The purpose of this study was to serve as a stepping stone toward closer agreement among judges of student writing at the point of admission to college by revealing common causes of disagreement. It was expected and found that more than half the variability in grades of a large number of judges on the same set of papers was due to “error” (random variation) or the idiosyncratic preferences of individual readers. In the variability that was not random or idiosyncratic, it was expected and found that there was a substantial core of common agreement on the general merit of the papers and that a small number of “schools of thought” would account for most of the systematic differences in grading standards. Factor analysis of correlations among the grades of 53 distinguished readers, representing six different fields, on 300 papers written by college freshmen of widely varying ability revealed just five such “schools of thought,” emphasizing:
Ideas: relevance, clarity, quantity, development, persuasiveness;
Form: organization and analysis;
Flavor: style, interest, sincerity;
Mechanics: specific errors in grammar, punctuation, etc.;
Wording: choice and arrangement of words.

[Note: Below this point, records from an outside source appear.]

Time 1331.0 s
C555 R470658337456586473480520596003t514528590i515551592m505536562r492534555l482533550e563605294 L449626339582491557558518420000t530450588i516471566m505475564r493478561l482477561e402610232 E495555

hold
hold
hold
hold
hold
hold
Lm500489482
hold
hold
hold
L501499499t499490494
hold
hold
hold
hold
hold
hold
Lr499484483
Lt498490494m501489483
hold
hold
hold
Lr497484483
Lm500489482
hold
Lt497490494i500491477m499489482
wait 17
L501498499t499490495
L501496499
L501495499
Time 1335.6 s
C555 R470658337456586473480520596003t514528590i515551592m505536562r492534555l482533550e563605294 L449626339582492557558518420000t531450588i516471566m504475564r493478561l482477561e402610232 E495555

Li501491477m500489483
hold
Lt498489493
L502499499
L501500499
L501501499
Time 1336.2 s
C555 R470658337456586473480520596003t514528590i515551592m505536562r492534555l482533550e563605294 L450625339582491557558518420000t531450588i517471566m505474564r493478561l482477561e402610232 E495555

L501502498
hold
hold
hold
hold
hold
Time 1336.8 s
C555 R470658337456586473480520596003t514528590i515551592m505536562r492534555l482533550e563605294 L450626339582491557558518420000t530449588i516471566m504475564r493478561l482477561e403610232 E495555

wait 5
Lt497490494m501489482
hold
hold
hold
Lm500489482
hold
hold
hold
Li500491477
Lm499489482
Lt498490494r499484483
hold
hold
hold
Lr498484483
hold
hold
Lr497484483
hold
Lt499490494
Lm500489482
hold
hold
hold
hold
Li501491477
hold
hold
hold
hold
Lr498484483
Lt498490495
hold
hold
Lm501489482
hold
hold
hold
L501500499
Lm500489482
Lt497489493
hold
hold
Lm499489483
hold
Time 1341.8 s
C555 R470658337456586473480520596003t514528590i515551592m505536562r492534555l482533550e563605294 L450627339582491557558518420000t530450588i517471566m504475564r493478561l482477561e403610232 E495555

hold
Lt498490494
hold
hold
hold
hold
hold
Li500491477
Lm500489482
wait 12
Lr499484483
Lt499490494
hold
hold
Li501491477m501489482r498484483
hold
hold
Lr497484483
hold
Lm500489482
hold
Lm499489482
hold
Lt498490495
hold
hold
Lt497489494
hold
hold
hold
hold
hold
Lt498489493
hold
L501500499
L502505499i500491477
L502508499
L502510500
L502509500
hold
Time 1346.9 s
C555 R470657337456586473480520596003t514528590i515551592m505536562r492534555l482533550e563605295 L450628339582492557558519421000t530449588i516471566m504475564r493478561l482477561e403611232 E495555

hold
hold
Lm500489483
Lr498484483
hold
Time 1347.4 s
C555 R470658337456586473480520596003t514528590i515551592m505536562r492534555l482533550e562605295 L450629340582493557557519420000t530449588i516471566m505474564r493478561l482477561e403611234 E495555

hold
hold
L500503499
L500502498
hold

No standards or criteria for judging the papers were suggested to the readers. Instead, they were told to use “whatever hunches, intuitions, or preferences you normally use in deciding that one paper is better than another.” They sorted the papers into nine piles in order of “general merit.” The only restriction was that all nine piles must be used, with not less than 4% of the papers in any pile.The five reader‐factors or “schools of thought” were identified by a “blind” classification of 11,018 comments written on 3,557 papers that were graded high (7–8–9) or low (1–2–3) by the three highest and three lowest readers on each factor. The person who classified the comments did not know the standing of any reader on any factor. In addition to the reader factors, three College Board tests taken by these students formed a separate “test‐factor” that had practically zero correlations with all reader‐factors except Mechanics (.50) and Wording (.45).It was not the purpose of this study to achieve a high degree of unanimity among the readers but to reveal the differences of opinion that prevail in uncontrolled grading–both in the academic community and in the educated public. To that end, the readers included college English teachers, social scientists, natural scientists, writers and editors, lawyers, and business executives. None the less, it was disturbing to find that 94% of the papers received either seven, eight, or nine of the nine possible grades; that no paper received less than five different grades; and that the median correlation between readers was 31. Readers in each field, however, agreed slightly better with the English teachers than with one another.